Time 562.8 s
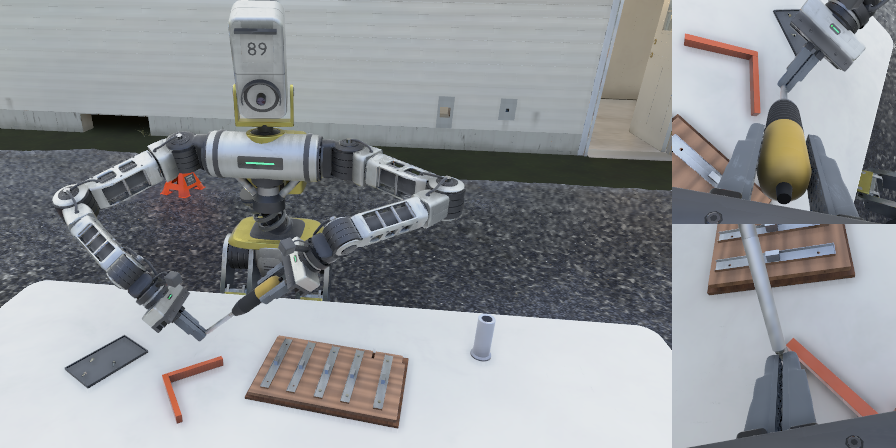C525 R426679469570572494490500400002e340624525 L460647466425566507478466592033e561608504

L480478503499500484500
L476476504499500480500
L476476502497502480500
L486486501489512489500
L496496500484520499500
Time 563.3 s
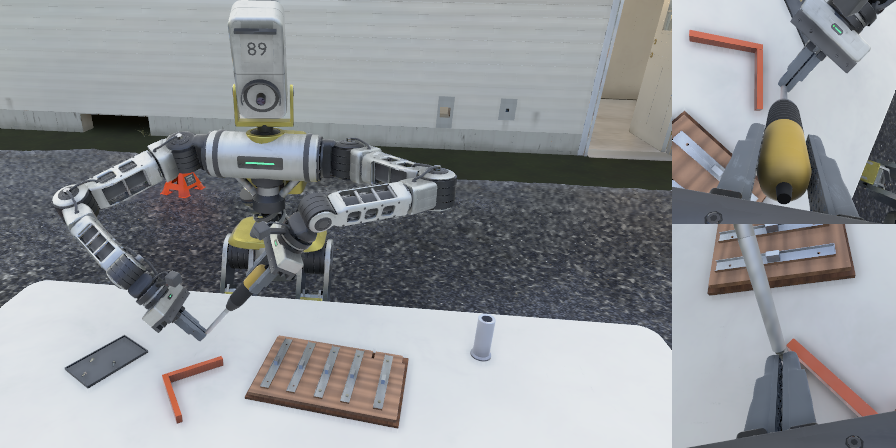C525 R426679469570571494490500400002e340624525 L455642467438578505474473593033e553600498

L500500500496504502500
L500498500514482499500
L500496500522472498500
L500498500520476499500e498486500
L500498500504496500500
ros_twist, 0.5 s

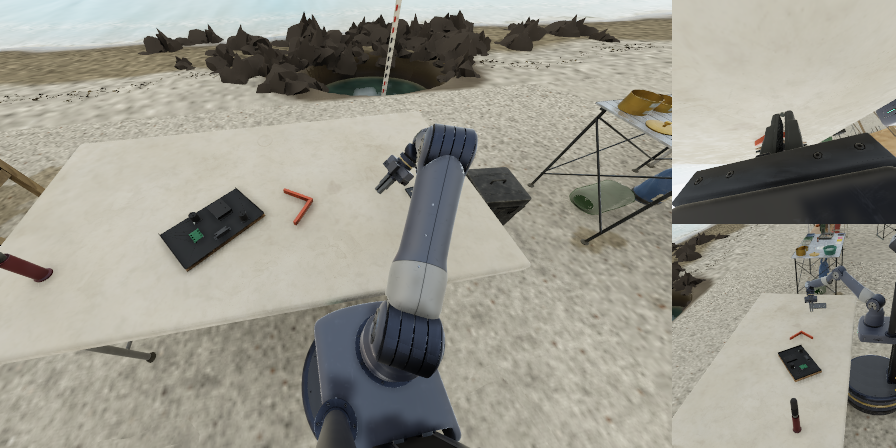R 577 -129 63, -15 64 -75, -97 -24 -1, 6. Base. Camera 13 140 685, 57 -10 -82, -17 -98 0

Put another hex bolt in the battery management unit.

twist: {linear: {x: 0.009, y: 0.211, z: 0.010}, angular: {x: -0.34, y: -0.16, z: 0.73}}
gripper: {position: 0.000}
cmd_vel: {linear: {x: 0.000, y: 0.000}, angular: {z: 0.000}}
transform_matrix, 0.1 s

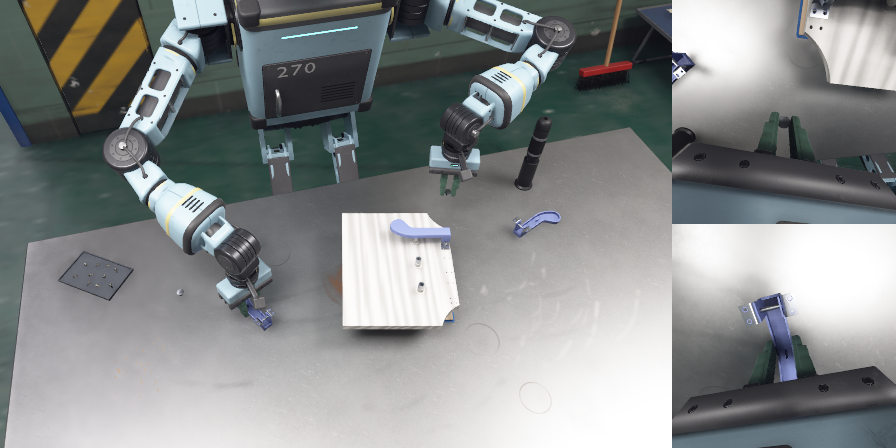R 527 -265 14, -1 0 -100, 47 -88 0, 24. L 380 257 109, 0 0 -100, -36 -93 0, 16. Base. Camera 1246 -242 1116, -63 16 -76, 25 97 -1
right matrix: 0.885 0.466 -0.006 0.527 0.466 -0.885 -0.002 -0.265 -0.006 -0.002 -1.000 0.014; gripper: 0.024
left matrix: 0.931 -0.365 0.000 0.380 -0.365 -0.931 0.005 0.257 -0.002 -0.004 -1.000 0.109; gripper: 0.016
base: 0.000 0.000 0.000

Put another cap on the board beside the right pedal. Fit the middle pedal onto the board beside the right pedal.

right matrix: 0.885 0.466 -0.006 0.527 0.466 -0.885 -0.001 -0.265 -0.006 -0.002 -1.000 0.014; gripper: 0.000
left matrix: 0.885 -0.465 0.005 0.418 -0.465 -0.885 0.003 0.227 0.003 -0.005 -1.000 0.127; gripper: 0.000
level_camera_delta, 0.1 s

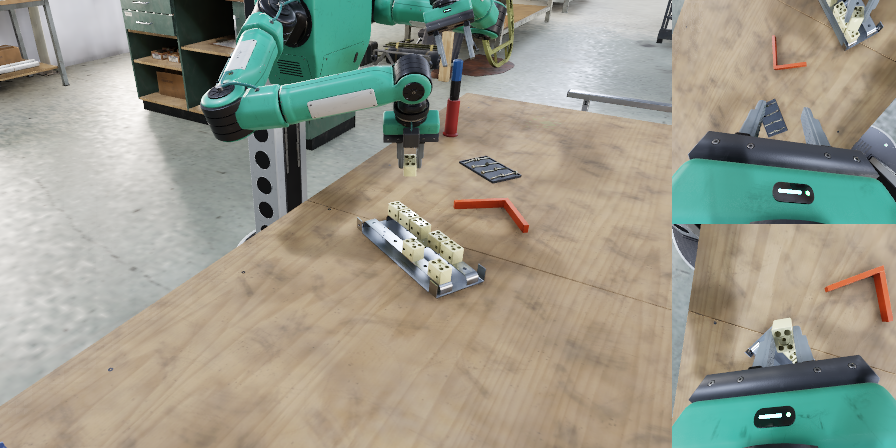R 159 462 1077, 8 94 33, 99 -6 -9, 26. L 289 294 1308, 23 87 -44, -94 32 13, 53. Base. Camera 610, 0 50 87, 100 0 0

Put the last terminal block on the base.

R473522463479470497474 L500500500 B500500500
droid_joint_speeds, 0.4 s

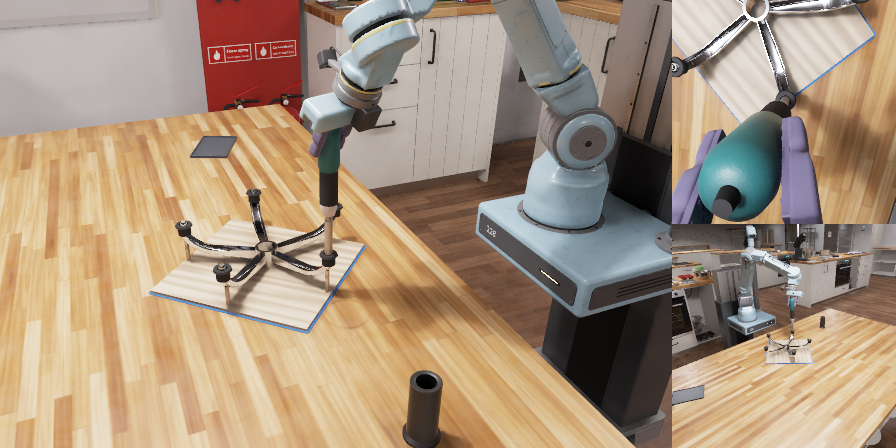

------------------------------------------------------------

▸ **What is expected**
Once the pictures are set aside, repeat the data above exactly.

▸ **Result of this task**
Time 562.8 s
C525 R426679469570572494490500400002e340624525 L460647466425566507478466592033e561608504

L480478503499500484500
L476476504499500480500
L476476502497502480500
L486486501489512489500
L496496500484520499500
Time 563.3 s
C525 R426679469570571494490500400002e340624525 L455642467438578505474473593033e553600498

L500500500496504502500
L500498500514482499500
L500496500522472498500
L500498500520476499500e498486500
L500498500504496500500
ros_twist, 0.5 s

R 577 -129 63, -15 64 -75, -97 -24 -1, 6. Base. Camera 13 140 685, 57 -10 -82, -17 -98 0

Put another hex bolt in the battery management unit.

twist: {linear: {x: 0.009, y: 0.211, z: 0.010}, angular: {x: -0.34, y: -0.16, z: 0.73}}
gripper: {position: 0.000}
cmd_vel: {linear: {x: 0.000, y: 0.000}, angular: {z: 0.000}}
transform_matrix, 0.1 s

R 527 -265 14, -1 0 -100, 47 -88 0, 24. L 380 257 109, 0 0 -100, -36 -93 0, 16. Base. Camera 1246 -242 1116, -63 16 -76, 25 97 -1
right matrix: 0.885 0.466 -0.006 0.527 0.466 -0.885 -0.002 -0.265 -0.006 -0.002 -1.000 0.014; gripper: 0.024
left matrix: 0.931 -0.365 0.000 0.380 -0.365 -0.931 0.005 0.257 -0.002 -0.004 -1.000 0.109; gripper: 0.016
base: 0.000 0.000 0.000

Put another cap on the board beside the right pedal. Fit the middle pedal onto the board beside the right pedal.

right matrix: 0.885 0.466 -0.006 0.527 0.466 -0.885 -0.001 -0.265 -0.006 -0.002 -1.000 0.014; gripper: 0.000
left matrix: 0.885 -0.465 0.005 0.418 -0.465 -0.885 0.003 0.227 0.003 -0.005 -1.000 0.127; gripper: 0.000
level_camera_delta, 0.1 s

R 159 462 1077, 8 94 33, 99 -6 -9, 26. L 289 294 1308, 23 87 -44, -94 32 13, 53. Base. Camera 610, 0 50 87, 100 0 0

Put the last terminal block on the base.

R473522463479470497474 L500500500 B500500500
droid_joint_speeds, 0.4 s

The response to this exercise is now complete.